Key Algorithms Timeline

2013

DQN (DeepMind) — First deep RL system to master Atari games from raw pixels. Key innovations: experience replay, target networks to stabilize training.

2015

A3C (Asynchronous Advantage Actor-Critic) — Multiple agents run in parallel, asynchronously updating shared network weights. Faster and more stable than DQN.

2016

AlphaGo — Defeated world Go champion. Combined supervised learning, policy gradients, and Monte Carlo Tree Search.

2017

PPO (Proximal Policy Optimization) — OpenAI's workhorse algorithm. Clips the policy update to prevent destructively large steps. Simple, robust, widely used today.

2018

SAC (Soft Actor-Critic) — Maximum entropy RL. Maximizes reward AND policy entropy (randomness), leading to better exploration and robustness.

2019+

AlphaStar, OpenAI Five, MuZero — Superhuman performance in StarCraft, Dota 2. MuZero learns its own world model without being told the rules.

2022+

RLHF (RL from Human Feedback) — The technique behind ChatGPT/Claude. Train a reward model from human preferences, then use PPO to fine-tune the language model.

DQN: The Core Innovation

// Deep Q-Network (DQN) — simplified Initialize Q-network Q(s,a;θ) and target net Q(s,a;θ⁻) Initialize replay buffer D for each step: a = ε-greedy(Q(s,·;θ)) r, s' = env.step(a) D.push((s, a, r, s')) // store experience (s,a,r,s') = D.sample_batch() // replay for stability y = r + γ maxₐ Q(s',a;θ⁻) // target (fixed params) θ ← θ - α ∇θ (y - Q(s,a;θ))² // gradient descent periodically: θ⁻ ← θ // update target net

Where to Go Next

📚

Sutton & Barto

"Reinforcement Learning: An Introduction" — the canonical textbook, freely available online.
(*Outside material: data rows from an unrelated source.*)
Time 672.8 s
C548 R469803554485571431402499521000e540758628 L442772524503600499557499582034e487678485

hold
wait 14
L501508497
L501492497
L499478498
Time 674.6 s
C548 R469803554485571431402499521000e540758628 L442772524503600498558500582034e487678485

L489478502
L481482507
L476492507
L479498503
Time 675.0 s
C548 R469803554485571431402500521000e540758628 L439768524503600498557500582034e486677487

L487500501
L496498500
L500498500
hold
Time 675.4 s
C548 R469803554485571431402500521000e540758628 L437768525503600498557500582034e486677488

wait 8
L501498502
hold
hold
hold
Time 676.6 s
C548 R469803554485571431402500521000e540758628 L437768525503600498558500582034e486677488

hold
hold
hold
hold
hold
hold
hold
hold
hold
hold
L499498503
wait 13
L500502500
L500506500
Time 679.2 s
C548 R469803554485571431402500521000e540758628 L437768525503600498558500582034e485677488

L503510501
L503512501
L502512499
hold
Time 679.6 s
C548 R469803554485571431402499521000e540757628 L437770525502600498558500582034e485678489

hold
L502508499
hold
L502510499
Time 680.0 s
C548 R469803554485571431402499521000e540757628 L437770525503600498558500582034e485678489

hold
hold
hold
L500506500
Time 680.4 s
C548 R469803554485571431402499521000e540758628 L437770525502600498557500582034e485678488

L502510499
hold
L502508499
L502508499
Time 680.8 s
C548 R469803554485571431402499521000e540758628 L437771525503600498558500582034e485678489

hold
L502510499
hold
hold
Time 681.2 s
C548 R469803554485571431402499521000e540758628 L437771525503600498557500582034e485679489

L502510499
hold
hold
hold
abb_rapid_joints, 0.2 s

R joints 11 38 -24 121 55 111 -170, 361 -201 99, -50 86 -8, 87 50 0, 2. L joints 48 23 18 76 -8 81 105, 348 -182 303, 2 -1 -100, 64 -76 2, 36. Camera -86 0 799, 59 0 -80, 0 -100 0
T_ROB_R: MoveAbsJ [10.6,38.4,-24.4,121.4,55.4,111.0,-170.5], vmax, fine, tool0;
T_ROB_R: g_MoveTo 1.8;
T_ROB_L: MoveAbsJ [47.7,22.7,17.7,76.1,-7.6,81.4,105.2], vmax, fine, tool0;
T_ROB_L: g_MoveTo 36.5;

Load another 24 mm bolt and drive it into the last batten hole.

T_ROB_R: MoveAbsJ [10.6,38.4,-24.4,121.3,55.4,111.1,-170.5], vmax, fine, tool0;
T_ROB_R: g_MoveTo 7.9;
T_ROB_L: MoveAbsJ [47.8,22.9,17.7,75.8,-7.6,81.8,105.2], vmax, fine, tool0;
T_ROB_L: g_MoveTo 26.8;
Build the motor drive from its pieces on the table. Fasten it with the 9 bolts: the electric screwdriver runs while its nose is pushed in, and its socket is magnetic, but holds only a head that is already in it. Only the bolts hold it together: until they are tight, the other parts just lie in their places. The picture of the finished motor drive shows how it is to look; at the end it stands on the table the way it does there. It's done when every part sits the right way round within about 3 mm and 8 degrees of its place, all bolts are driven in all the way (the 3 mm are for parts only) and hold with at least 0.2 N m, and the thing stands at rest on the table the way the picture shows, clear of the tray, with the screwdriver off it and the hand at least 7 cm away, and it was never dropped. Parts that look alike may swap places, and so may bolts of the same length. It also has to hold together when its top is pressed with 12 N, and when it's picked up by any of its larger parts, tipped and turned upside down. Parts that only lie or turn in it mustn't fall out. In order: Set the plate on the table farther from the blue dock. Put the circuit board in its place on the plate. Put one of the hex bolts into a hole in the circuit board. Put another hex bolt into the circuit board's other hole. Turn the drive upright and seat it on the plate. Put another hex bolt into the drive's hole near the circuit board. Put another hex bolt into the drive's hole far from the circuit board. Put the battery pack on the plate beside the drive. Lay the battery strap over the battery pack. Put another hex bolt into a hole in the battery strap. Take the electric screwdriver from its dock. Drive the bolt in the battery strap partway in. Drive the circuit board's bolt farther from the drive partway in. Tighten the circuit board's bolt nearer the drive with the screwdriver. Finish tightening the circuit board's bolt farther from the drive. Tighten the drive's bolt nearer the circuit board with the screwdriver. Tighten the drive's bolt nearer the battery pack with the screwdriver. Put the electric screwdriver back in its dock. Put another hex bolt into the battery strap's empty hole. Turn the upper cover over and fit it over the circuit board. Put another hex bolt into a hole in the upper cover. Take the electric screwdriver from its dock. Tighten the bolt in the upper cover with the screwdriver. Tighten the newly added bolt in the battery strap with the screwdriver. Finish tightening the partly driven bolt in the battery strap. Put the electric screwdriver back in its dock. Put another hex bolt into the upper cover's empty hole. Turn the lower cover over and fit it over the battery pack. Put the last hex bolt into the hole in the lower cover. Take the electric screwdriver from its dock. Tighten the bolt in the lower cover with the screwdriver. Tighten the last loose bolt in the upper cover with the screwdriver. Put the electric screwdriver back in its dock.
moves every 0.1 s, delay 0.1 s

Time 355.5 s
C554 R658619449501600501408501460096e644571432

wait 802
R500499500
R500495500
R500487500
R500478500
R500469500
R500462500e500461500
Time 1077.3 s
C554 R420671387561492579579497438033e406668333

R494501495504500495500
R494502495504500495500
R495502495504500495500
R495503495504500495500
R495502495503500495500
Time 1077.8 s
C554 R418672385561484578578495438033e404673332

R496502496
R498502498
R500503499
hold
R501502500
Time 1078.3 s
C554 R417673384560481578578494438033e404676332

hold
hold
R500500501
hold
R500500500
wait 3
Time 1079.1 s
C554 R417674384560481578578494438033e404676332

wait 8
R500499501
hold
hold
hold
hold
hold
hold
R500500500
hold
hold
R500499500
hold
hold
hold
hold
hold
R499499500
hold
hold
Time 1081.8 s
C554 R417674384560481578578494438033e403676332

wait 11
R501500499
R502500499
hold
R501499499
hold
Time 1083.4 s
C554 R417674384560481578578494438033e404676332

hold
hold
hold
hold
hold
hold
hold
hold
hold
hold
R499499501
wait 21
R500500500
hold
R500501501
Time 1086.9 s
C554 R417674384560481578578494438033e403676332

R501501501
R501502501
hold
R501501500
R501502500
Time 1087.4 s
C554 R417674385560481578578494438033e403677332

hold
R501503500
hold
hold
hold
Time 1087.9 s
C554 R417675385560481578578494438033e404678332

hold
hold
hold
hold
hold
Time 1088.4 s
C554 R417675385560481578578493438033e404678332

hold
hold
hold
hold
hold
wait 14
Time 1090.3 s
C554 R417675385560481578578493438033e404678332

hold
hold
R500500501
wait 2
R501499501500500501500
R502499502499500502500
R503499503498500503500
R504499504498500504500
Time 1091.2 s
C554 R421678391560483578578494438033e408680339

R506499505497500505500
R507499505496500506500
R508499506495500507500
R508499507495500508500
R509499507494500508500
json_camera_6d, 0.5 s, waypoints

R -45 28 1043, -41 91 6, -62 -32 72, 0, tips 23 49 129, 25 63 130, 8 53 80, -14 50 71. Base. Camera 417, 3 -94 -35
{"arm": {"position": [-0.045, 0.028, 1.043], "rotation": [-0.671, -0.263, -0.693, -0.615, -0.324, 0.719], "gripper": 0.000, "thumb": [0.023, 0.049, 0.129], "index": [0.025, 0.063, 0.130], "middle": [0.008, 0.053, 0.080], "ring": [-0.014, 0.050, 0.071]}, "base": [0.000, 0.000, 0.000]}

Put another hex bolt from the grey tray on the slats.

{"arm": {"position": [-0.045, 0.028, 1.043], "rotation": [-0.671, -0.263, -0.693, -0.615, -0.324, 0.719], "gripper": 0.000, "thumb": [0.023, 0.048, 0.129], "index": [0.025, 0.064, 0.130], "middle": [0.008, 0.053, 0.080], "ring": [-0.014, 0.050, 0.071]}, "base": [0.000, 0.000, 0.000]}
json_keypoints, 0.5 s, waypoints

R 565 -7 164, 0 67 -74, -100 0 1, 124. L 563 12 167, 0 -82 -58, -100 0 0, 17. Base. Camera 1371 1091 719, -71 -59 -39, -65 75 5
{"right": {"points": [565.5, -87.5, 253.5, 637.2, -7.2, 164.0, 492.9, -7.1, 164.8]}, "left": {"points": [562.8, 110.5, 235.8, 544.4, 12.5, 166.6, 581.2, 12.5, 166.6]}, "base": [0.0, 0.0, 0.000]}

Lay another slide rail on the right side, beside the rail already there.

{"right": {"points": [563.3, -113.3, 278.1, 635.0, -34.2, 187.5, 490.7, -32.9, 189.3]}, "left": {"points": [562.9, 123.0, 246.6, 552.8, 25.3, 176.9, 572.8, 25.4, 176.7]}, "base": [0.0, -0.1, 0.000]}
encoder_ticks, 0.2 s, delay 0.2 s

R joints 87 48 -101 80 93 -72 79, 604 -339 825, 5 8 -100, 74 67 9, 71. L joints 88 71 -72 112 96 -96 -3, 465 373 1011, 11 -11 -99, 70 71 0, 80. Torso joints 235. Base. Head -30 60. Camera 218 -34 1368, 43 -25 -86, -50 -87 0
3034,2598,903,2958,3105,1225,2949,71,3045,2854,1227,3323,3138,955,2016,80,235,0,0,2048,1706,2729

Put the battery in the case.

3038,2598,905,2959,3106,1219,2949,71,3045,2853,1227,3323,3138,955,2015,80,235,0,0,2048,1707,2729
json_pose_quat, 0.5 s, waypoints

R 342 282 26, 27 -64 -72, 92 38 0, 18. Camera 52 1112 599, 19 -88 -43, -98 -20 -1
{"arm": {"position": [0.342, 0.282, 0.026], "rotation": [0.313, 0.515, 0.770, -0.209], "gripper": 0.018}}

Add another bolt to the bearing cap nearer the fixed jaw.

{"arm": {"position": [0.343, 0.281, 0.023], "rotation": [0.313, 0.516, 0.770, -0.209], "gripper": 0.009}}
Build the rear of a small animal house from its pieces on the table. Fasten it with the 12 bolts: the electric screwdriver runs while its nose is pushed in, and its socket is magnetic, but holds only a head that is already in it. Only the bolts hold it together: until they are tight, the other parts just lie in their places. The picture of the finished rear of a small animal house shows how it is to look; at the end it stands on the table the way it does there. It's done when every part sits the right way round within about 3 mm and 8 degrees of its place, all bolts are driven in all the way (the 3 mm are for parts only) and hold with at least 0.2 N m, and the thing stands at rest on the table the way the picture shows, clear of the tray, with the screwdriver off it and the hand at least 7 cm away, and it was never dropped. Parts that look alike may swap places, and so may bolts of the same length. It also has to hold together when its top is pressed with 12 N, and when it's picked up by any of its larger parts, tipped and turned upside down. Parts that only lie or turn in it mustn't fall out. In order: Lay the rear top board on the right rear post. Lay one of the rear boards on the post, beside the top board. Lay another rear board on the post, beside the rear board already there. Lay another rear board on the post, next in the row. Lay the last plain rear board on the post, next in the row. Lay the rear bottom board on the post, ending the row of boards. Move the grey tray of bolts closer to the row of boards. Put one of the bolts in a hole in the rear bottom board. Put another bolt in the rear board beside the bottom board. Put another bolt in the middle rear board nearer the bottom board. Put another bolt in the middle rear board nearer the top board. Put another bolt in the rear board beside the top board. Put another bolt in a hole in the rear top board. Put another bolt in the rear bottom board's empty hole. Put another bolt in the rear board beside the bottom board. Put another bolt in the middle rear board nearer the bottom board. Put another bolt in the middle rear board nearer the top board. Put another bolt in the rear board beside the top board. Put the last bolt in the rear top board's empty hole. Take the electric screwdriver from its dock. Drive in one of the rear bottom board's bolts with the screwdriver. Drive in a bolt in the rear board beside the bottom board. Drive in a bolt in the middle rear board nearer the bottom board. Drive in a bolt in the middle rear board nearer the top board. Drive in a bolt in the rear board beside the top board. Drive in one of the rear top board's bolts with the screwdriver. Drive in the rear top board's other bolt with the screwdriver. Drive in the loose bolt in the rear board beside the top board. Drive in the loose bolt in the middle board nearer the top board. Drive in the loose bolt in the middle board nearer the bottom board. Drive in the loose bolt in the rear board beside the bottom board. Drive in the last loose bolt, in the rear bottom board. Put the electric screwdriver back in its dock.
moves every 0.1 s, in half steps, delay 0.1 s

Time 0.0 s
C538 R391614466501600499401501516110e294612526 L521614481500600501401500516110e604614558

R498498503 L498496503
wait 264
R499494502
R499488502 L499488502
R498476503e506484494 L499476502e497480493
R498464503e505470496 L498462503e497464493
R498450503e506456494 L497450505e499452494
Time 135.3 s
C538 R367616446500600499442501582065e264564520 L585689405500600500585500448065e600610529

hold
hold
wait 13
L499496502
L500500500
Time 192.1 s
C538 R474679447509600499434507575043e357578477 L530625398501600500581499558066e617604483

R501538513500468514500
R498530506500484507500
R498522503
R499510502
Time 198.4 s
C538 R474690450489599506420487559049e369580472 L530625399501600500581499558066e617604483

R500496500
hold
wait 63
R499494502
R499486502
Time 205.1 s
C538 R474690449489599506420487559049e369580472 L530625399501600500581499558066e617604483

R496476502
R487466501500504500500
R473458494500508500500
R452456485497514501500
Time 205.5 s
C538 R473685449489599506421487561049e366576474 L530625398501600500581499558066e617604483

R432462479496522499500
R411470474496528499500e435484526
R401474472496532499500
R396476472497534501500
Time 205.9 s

Complete mathematical treatment of everything covered here.

🏭

Gymnasium (OpenAI Gym)

The standard Python library for RL environments. CartPole, MountainCar, Atari, MuJoCo. Start here to run your own Q-learning and PPO experiments.

💻

Stable-Baselines3

High-quality PyTorch implementations of PPO, SAC, DQN, A2C. The fastest way to train RL agents without writing algorithms from scratch.

🚀

Deep Mind / OpenAI Papers

Read the original DQN, PPO, AlphaGo papers on arXiv. The field moves fast — following new papers from top labs is how to stay current.

You have completed RL Tutor!

You now understand the full stack: from MDPs and value functions, through Q-learning and policy gradients, to modern deep RL. The best way to solidify this knowledge is to implement: start with tabular Q-learning on CartPole, then try DQN on Atari.